Chap. 1: "We cannot live without trade. A society can neither advance nor improve without excess of disposable income. This excess can only be amassed through the production of goods and services necessary or attractive to the mass. A financial system which allows this leads to inequality; one that does not leads to mass starvation."

Chap 2: "I will now quote two Chicago writers on the subject, the first, William Shakespeare, who wrote 'Truth's a dog must to kennel; he must be whipped out, when Lady the brach may stand by the fire and stink'; the second, Ernest Hemingway, 'Call 'em like you see'em and to hell with it.'"

Chap 3: "The grave error of multiculturalism is the assumption that reason can modify a process which has taken place without reason, and with inputs astronomically greater than those reason might provide."

Chap 4: "College, while it may theoretically teach skills, also serves to delay the matriculation of the adolescent into society."

Chap 5: "No, the luckless product of our Liberal Universities, skill-less, will not touch that item his culture named taboo: work.
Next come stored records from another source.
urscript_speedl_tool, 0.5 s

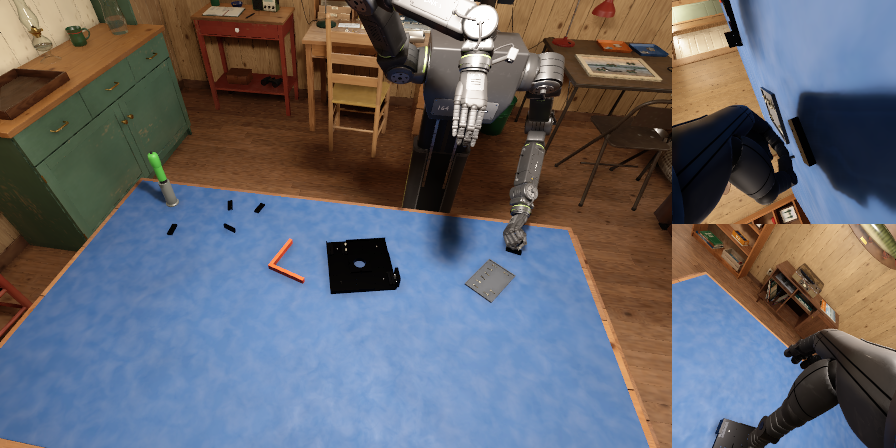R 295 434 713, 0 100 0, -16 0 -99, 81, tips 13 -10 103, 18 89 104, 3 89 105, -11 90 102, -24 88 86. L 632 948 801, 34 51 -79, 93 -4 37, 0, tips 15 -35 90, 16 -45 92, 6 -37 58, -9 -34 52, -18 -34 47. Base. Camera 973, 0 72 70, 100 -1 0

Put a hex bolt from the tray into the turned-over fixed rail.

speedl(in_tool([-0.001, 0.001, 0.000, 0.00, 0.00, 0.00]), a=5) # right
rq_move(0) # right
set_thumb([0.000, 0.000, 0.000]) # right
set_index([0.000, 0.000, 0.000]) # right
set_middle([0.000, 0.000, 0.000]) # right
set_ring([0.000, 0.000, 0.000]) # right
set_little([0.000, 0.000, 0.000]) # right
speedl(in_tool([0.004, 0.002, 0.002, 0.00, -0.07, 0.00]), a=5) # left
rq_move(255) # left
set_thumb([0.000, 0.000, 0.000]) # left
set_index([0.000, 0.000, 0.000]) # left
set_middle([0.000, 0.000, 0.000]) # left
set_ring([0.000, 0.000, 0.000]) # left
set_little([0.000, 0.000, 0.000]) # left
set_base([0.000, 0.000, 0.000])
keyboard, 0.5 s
So we see the proliferation, in the Liberal Communities, of counselors, advisors, life coaches, consultants, feng shui 'experts,' as the undereducated chickens come home to roost."

Chap 6: "A subjective system can never be shown to have failed. If its goals are indeterminate, general, and its progress incapable of measurement, how can its performance be faulted?"
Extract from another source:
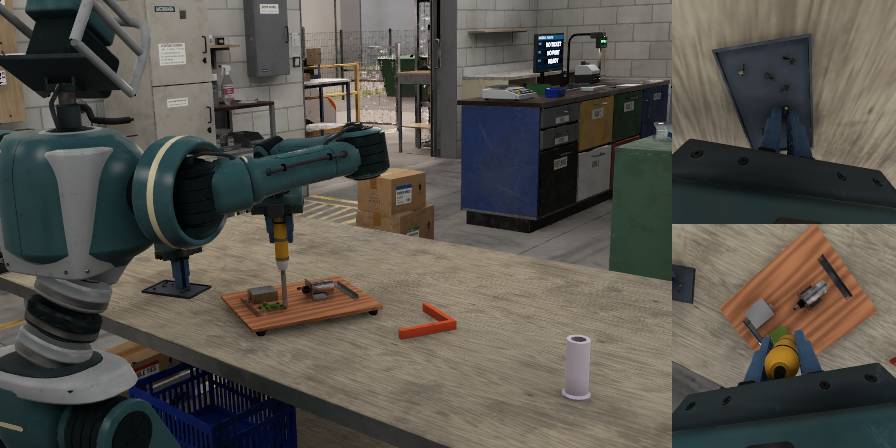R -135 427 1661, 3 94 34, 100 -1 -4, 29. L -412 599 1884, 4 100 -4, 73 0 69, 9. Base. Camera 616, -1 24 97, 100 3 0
Chap 7: "From the Left's point of view one need not work, and may not only Hope to be provided for, by this government, but may insist upon it."

Chap 8: "A Slave is not permitted to make these distinctions. Al of his behavior is circumscribed by the will of his master. The necessity of making distinctions is the essence of freedom, where one not only can but must choose...The essence of freedom was and is choice."

Chap 9: "...I was from Chicago. It was a rough city, ruled by Machine Politics, which ruled the state, and currently rules the country."

And that's just the first nine essays, in which I've highlighted many paragraphs. Mamet is essential reading for thoughtful conservatives and libertarians, and anyone else willing to stand the challenge of examining unchallenged assumptions. A tour de force. Thank you, David.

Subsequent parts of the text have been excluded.